Rippen im Inneren des Kopfs verbessern den Sound und erhöhen die Stabilität von Krone und Sohle
Draw, Neutral und Fade
Das 25 Gramm schwere Gewicht aus hochdichtem Wolfram kann in drei verschiedenen Positionen befestigt werden (Draw, Neutral und Fade). Dadurch lässt sich die Flugbahn des Balls horizontal um +/-9Meter verändern. Ein weiterer Pluspunkt ist, dass durch die Veränderung das hohe MOI dennoch erhalten bleibt. Dieses macht das von Ping-CEO John Solheim Arbeitstier genannte Modell zu einem Schläger, der für alle Spielstärken geeignet ist.
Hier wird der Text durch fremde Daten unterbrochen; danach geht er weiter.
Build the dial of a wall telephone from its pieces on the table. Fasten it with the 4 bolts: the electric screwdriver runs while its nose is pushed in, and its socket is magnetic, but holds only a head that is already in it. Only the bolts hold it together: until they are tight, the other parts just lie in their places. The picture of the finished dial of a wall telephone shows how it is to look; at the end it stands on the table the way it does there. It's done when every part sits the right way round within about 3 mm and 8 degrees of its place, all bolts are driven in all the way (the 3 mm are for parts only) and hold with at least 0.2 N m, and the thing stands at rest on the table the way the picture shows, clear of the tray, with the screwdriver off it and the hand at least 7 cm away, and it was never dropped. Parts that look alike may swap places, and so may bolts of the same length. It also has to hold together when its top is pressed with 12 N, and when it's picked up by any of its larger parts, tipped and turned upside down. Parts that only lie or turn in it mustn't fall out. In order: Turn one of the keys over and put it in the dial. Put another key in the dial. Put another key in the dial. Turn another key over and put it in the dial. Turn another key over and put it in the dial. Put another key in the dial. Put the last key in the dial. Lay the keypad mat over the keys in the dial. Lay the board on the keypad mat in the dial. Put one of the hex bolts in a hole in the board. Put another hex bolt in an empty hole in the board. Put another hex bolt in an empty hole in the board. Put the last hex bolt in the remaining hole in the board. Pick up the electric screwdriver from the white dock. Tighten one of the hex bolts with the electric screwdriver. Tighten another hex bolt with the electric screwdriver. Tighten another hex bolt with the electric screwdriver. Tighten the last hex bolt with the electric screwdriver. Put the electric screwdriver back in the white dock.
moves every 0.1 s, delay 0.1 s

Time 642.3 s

Das Tungsten-Gewicht kann in drei Positionen befestigt werden
Loft und Lie sind anpassbar
Der Loft ist durch den verstellbaren Hosel mit seinen insgesamt acht Einstelloptionen um +/-1,5 Grad verstellbar. Der Lie kann gegenüber der Standardeinstellung bis zu drei Grad flacher eingestellt werden. Beide Anpassungsoptionen dienen der Optimierung der Flugbahnen für maximale Distanz und Präzision.
Der verstellbare Hosel erlaubt acht Einstelloptionen
SFT-Variante
Sie ist laut Ping das ideale Spielgerät für alle, die den Ball regelmäßig mit einem Slice schlagen. Um deren Effizienz zu steigern, hat man diese Version erstmals mit einem 22 Gramm schweren Rückengewicht ausgestattet. Dieses lässt sich in zwei Positionen (Draw, Draw +) befestigen, um bei Bedarf weitere Anpassungen der Flugbahnkorrektur zu ermöglichen.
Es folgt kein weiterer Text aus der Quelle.